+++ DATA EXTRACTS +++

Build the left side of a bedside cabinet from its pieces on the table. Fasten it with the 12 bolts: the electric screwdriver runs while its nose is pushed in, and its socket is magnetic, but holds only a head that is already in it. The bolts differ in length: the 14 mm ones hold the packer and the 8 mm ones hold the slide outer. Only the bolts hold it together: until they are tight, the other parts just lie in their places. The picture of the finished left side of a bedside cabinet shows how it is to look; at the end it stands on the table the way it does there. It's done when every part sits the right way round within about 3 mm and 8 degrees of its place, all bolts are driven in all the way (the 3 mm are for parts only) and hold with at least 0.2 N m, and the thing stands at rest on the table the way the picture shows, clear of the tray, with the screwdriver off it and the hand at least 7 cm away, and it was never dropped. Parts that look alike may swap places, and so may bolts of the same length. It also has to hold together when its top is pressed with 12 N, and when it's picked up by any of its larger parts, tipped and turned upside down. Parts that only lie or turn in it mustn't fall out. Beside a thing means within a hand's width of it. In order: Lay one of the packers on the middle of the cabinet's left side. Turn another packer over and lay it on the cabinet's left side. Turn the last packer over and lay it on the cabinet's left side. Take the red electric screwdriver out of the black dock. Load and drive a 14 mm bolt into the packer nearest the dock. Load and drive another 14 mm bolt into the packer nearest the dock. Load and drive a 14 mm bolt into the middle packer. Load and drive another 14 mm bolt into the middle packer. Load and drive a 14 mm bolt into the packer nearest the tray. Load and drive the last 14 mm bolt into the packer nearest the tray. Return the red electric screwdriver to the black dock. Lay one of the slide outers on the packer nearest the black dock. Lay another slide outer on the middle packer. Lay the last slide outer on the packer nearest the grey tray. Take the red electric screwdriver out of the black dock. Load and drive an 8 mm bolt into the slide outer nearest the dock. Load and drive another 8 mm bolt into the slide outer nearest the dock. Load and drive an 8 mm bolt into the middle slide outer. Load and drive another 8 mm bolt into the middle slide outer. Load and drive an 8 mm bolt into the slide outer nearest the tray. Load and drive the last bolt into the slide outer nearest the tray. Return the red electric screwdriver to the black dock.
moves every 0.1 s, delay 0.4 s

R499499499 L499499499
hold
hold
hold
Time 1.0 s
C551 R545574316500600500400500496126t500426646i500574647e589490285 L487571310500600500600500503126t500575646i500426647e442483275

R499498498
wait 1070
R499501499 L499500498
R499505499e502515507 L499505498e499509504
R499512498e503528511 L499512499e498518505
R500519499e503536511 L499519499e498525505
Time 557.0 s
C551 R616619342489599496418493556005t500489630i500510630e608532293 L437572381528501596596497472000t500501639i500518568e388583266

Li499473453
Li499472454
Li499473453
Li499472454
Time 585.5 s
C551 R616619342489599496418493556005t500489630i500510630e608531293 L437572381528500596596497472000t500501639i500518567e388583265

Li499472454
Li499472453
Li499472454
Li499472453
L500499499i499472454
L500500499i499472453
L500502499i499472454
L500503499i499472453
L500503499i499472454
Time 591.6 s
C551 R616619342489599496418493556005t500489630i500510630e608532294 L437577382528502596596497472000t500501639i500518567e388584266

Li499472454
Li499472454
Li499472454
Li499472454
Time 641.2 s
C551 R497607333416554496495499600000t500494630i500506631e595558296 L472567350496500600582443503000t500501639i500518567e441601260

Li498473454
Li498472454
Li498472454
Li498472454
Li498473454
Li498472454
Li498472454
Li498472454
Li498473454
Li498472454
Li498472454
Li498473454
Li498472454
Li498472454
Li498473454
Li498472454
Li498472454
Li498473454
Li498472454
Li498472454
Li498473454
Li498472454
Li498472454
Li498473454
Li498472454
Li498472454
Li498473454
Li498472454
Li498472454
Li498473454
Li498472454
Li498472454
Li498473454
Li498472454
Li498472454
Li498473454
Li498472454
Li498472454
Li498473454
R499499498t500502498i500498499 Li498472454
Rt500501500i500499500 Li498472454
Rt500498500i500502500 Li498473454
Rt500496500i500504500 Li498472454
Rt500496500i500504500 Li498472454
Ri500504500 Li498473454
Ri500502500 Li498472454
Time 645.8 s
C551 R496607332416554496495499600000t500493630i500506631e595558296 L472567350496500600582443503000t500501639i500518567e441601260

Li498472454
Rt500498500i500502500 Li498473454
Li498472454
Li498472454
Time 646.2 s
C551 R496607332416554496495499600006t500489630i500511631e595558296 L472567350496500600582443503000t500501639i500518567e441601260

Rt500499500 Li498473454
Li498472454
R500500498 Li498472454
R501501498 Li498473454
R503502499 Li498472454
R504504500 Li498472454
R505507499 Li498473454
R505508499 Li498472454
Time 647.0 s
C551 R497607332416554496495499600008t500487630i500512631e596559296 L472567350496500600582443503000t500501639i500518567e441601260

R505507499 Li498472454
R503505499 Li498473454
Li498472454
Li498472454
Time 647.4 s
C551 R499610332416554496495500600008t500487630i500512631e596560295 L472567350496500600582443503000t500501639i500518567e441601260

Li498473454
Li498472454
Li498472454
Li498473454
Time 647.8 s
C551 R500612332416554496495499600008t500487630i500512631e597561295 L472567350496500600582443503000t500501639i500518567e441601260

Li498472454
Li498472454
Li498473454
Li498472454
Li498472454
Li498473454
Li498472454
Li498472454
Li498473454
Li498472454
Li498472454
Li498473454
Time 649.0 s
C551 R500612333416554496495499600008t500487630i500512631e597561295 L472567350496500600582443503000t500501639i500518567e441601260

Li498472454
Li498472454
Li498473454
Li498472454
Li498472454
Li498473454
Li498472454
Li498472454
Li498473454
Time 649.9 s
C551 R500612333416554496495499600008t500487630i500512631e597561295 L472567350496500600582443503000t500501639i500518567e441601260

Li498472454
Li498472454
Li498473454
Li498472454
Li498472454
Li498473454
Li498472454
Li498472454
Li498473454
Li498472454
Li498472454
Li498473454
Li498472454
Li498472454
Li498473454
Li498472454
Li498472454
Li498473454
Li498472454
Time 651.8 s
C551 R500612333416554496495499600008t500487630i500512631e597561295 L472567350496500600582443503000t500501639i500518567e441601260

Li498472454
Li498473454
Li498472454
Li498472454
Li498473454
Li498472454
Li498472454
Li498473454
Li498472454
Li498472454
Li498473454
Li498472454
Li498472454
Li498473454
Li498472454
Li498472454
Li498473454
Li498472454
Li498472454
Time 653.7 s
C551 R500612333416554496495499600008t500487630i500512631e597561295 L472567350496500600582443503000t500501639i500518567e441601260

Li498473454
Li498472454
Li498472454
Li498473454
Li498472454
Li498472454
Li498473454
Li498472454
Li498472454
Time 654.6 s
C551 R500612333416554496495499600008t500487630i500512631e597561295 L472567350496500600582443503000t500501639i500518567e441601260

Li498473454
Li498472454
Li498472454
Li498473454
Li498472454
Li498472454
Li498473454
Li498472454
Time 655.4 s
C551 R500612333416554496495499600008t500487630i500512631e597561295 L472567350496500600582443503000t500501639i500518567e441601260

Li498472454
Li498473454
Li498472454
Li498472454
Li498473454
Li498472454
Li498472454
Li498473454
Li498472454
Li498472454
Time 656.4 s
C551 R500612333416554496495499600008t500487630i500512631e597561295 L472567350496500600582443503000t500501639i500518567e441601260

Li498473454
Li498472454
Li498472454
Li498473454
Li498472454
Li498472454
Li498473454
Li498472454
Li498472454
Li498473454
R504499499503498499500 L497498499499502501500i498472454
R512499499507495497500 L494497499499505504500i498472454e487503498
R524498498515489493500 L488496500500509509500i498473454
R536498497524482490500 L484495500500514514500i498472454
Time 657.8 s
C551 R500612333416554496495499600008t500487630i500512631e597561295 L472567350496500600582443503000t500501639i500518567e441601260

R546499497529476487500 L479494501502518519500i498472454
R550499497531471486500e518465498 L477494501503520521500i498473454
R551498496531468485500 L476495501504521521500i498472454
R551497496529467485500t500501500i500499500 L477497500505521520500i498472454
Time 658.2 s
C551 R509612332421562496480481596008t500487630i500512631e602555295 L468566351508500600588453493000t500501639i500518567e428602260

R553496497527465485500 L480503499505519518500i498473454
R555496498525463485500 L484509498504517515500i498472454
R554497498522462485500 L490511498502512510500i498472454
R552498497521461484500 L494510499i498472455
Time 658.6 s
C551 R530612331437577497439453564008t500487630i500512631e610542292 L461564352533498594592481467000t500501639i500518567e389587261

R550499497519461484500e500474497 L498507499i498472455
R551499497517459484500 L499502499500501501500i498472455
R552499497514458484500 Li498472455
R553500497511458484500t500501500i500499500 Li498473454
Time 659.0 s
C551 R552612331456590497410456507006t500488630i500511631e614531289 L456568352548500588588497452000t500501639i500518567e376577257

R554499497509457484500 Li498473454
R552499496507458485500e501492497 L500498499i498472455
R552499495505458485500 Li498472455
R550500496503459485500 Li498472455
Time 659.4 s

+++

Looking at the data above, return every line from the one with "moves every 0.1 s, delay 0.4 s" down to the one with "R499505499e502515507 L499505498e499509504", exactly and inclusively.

moves every 0.1 s, delay 0.4 s

R499499499 L499499499
hold
hold
hold
Time 1.0 s
C551 R545574316500600500400500496126t500426646i500574647e589490285 L487571310500600500600500503126t500575646i500426647e442483275

R499498498
wait 1070
R499501499 L499500498
R499505499e502515507 L499505498e499509504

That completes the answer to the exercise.